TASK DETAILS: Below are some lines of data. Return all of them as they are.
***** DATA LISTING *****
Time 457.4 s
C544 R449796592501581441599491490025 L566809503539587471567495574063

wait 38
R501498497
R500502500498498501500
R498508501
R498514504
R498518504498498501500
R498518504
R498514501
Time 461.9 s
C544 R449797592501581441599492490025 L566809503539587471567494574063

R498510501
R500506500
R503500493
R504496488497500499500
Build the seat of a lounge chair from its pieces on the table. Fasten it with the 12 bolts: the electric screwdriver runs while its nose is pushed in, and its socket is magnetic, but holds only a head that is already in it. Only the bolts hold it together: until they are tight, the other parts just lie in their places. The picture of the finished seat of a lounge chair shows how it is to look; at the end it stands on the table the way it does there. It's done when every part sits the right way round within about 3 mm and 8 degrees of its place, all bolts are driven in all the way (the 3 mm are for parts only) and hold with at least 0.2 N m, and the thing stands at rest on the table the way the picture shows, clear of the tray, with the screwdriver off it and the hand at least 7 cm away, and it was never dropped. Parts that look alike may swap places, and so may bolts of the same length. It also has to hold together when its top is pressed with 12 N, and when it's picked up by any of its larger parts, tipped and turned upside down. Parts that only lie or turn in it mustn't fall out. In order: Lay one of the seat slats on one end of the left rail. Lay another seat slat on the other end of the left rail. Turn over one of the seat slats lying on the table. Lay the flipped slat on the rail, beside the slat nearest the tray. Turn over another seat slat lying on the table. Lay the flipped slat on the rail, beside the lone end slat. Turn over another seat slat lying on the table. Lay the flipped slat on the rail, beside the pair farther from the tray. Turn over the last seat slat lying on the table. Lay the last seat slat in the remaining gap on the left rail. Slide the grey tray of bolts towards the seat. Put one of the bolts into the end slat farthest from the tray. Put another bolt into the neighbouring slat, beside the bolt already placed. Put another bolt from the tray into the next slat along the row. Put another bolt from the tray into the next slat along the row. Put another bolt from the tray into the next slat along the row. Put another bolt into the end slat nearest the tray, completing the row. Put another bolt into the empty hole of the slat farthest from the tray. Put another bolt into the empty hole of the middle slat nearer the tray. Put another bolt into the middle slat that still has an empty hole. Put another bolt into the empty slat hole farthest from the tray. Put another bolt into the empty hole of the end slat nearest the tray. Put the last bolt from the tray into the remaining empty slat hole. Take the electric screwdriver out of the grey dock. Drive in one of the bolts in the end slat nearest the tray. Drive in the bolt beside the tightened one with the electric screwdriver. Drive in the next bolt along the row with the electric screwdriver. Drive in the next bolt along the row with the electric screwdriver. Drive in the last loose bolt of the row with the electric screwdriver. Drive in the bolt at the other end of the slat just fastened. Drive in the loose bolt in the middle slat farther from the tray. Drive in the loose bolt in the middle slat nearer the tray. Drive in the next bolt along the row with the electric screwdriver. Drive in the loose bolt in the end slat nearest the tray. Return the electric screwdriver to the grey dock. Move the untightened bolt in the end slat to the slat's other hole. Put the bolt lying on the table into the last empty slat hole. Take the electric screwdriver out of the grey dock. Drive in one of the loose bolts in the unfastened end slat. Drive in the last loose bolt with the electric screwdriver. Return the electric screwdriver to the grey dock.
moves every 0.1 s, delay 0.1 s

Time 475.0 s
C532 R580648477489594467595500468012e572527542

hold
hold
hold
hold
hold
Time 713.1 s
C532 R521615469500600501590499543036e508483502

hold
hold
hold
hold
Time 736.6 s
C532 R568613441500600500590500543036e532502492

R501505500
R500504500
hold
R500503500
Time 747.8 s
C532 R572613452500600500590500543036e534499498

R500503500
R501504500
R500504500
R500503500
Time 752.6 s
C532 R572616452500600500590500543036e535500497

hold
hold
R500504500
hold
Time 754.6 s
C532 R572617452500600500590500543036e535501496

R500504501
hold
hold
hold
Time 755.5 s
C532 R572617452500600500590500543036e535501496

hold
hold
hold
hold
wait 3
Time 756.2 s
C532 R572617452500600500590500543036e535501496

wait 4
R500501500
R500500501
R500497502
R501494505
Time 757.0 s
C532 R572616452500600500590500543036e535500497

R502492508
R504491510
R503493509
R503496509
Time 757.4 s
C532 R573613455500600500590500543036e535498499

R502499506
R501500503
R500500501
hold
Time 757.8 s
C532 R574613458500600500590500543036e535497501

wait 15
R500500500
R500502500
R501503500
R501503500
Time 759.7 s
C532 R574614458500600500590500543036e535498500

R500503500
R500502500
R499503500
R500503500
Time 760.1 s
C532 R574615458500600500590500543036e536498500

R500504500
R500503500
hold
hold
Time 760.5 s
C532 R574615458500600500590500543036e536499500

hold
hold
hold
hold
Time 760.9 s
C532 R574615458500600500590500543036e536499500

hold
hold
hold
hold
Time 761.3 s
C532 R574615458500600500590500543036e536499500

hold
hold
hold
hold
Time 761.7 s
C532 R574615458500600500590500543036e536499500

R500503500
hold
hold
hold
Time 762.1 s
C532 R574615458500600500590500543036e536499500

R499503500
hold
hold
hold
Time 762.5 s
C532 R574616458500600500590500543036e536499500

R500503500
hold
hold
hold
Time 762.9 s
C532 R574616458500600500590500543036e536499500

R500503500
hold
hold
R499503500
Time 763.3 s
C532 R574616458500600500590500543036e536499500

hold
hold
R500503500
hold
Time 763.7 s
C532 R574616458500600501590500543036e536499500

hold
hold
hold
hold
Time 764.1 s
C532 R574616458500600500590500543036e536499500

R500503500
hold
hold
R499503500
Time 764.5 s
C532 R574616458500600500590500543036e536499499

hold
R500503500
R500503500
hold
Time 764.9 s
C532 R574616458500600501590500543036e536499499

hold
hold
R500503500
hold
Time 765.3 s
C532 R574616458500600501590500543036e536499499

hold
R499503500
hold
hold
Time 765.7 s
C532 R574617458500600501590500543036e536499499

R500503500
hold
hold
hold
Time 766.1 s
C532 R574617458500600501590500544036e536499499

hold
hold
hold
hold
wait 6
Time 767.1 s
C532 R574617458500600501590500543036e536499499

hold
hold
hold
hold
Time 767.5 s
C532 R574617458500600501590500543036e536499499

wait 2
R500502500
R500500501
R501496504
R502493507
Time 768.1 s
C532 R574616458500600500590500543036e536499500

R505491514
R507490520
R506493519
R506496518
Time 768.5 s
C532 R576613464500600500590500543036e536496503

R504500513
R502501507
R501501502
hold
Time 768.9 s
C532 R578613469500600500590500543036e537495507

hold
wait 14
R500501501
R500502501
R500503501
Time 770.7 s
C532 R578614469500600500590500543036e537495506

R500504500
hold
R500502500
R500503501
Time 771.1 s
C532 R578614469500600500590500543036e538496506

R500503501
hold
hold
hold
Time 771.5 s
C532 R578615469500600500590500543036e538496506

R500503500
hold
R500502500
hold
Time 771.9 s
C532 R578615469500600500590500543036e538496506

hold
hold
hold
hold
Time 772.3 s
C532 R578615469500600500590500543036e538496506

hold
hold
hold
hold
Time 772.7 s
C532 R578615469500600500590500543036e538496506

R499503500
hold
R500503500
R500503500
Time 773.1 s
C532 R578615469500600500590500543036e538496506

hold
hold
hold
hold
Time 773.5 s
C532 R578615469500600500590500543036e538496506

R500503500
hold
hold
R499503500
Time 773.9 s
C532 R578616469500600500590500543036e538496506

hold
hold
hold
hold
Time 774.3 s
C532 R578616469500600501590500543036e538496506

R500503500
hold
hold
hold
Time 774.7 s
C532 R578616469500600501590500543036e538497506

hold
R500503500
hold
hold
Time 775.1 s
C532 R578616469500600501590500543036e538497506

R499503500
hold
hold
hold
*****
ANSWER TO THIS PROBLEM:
Time 457.4 s
C544 R449796592501581441599491490025 L566809503539587471567495574063

wait 38
R501498497
R500502500498498501500
R498508501
R498514504
R498518504498498501500
R498518504
R498514501
Time 461.9 s
C544 R449797592501581441599492490025 L566809503539587471567494574063

R498510501
R500506500
R503500493
R504496488497500499500
Build the seat of a lounge chair from its pieces on the table. Fasten it with the 12 bolts: the electric screwdriver runs while its nose is pushed in, and its socket is magnetic, but holds only a head that is already in it. Only the bolts hold it together: until they are tight, the other parts just lie in their places. The picture of the finished seat of a lounge chair shows how it is to look; at the end it stands on the table the way it does there. It's done when every part sits the right way round within about 3 mm and 8 degrees of its place, all bolts are driven in all the way (the 3 mm are for parts only) and hold with at least 0.2 N m, and the thing stands at rest on the table the way the picture shows, clear of the tray, with the screwdriver off it and the hand at least 7 cm away, and it was never dropped. Parts that look alike may swap places, and so may bolts of the same length. It also has to hold together when its top is pressed with 12 N, and when it's picked up by any of its larger parts, tipped and turned upside down. Parts that only lie or turn in it mustn't fall out. In order: Lay one of the seat slats on one end of the left rail. Lay another seat slat on the other end of the left rail. Turn over one of the seat slats lying on the table. Lay the flipped slat on the rail, beside the slat nearest the tray. Turn over another seat slat lying on the table. Lay the flipped slat on the rail, beside the lone end slat. Turn over another seat slat lying on the table. Lay the flipped slat on the rail, beside the pair farther from the tray. Turn over the last seat slat lying on the table. Lay the last seat slat in the remaining gap on the left rail. Slide the grey tray of bolts towards the seat. Put one of the bolts into the end slat farthest from the tray. Put another bolt into the neighbouring slat, beside the bolt already placed. Put another bolt from the tray into the next slat along the row. Put another bolt from the tray into the next slat along the row. Put another bolt from the tray into the next slat along the row. Put another bolt into the end slat nearest the tray, completing the row. Put another bolt into the empty hole of the slat farthest from the tray. Put another bolt into the empty hole of the middle slat nearer the tray. Put another bolt into the middle slat that still has an empty hole. Put another bolt into the empty slat hole farthest from the tray. Put another bolt into the empty hole of the end slat nearest the tray. Put the last bolt from the tray into the remaining empty slat hole. Take the electric screwdriver out of the grey dock. Drive in one of the bolts in the end slat nearest the tray. Drive in the bolt beside the tightened one with the electric screwdriver. Drive in the next bolt along the row with the electric screwdriver. Drive in the next bolt along the row with the electric screwdriver. Drive in the last loose bolt of the row with the electric screwdriver. Drive in the bolt at the other end of the slat just fastened. Drive in the loose bolt in the middle slat farther from the tray. Drive in the loose bolt in the middle slat nearer the tray. Drive in the next bolt along the row with the electric screwdriver. Drive in the loose bolt in the end slat nearest the tray. Return the electric screwdriver to the grey dock. Move the untightened bolt in the end slat to the slat's other hole. Put the bolt lying on the table into the last empty slat hole. Take the electric screwdriver out of the grey dock. Drive in one of the loose bolts in the unfastened end slat. Drive in the last loose bolt with the electric screwdriver. Return the electric screwdriver to the grey dock.
moves every 0.1 s, delay 0.1 s

Time 475.0 s
C532 R580648477489594467595500468012e572527542

hold
hold
hold
hold
hold
Time 713.1 s
C532 R521615469500600501590499543036e508483502

hold
hold
hold
hold
Time 736.6 s
C532 R568613441500600500590500543036e532502492

R501505500
R500504500
hold
R500503500
Time 747.8 s
C532 R572613452500600500590500543036e534499498

R500503500
R501504500
R500504500
R500503500
Time 752.6 s
C532 R572616452500600500590500543036e535500497

hold
hold
R500504500
hold
Time 754.6 s
C532 R572617452500600500590500543036e535501496

R500504501
hold
hold
hold
Time 755.5 s
C532 R572617452500600500590500543036e535501496

hold
hold
hold
hold
wait 3
Time 756.2 s
C532 R572617452500600500590500543036e535501496

wait 4
R500501500
R500500501
R500497502
R501494505
Time 757.0 s
C532 R572616452500600500590500543036e535500497

R502492508
R504491510
R503493509
R503496509
Time 757.4 s
C532 R573613455500600500590500543036e535498499

R502499506
R501500503
R500500501
hold
Time 757.8 s
C532 R574613458500600500590500543036e535497501

wait 15
R500500500
R500502500
R501503500
R501503500
Time 759.7 s
C532 R574614458500600500590500543036e535498500

R500503500
R500502500
R499503500
R500503500
Time 760.1 s
C532 R574615458500600500590500543036e536498500

R500504500
R500503500
hold
hold
Time 760.5 s
C532 R574615458500600500590500543036e536499500

hold
hold
hold
hold
Time 760.9 s
C532 R574615458500600500590500543036e536499500

hold
hold
hold
hold
Time 761.3 s
C532 R574615458500600500590500543036e536499500

hold
hold
hold
hold
Time 761.7 s
C532 R574615458500600500590500543036e536499500

R500503500
hold
hold
hold
Time 762.1 s
C532 R574615458500600500590500543036e536499500

R499503500
hold
hold
hold
Time 762.5 s
C532 R574616458500600500590500543036e536499500

R500503500
hold
hold
hold
Time 762.9 s
C532 R574616458500600500590500543036e536499500

R500503500
hold
hold
R499503500
Time 763.3 s
C532 R574616458500600500590500543036e536499500

hold
hold
R500503500
hold
Time 763.7 s
C532 R574616458500600501590500543036e536499500

hold
hold
hold
hold
Time 764.1 s
C532 R574616458500600500590500543036e536499500

R500503500
hold
hold
R499503500
Time 764.5 s
C532 R574616458500600500590500543036e536499499

hold
R500503500
R500503500
hold
Time 764.9 s
C532 R574616458500600501590500543036e536499499

hold
hold
R500503500
hold
Time 765.3 s
C532 R574616458500600501590500543036e536499499

hold
R499503500
hold
hold
Time 765.7 s
C532 R574617458500600501590500543036e536499499

R500503500
hold
hold
hold
Time 766.1 s
C532 R574617458500600501590500544036e536499499

hold
hold
hold
hold
wait 6
Time 767.1 s
C532 R574617458500600501590500543036e536499499

hold
hold
hold
hold
Time 767.5 s
C532 R574617458500600501590500543036e536499499

wait 2
R500502500
R500500501
R501496504
R502493507
Time 768.1 s
C532 R574616458500600500590500543036e536499500

R505491514
R507490520
R506493519
R506496518
Time 768.5 s
C532 R576613464500600500590500543036e536496503

R504500513
R502501507
R501501502
hold
Time 768.9 s
C532 R578613469500600500590500543036e537495507

hold
wait 14
R500501501
R500502501
R500503501
Time 770.7 s
C532 R578614469500600500590500543036e537495506

R500504500
hold
R500502500
R500503501
Time 771.1 s
C532 R578614469500600500590500543036e538496506

R500503501
hold
hold
hold
Time 771.5 s
C532 R578615469500600500590500543036e538496506

R500503500
hold
R500502500
hold
Time 771.9 s
C532 R578615469500600500590500543036e538496506

hold
hold
hold
hold
Time 772.3 s
C532 R578615469500600500590500543036e538496506

hold
hold
hold
hold
Time 772.7 s
C532 R578615469500600500590500543036e538496506

R499503500
hold
R500503500
R500503500
Time 773.1 s
C532 R578615469500600500590500543036e538496506

hold
hold
hold
hold
Time 773.5 s
C532 R578615469500600500590500543036e538496506

R500503500
hold
hold
R499503500
Time 773.9 s
C532 R578616469500600500590500543036e538496506

hold
hold
hold
hold
Time 774.3 s
C532 R578616469500600501590500543036e538496506

R500503500
hold
hold
hold
Time 774.7 s
C532 R578616469500600501590500543036e538497506

hold
R500503500
hold
hold
Time 775.1 s
C532 R578616469500600501590500543036e538497506

R499503500
hold
hold
hold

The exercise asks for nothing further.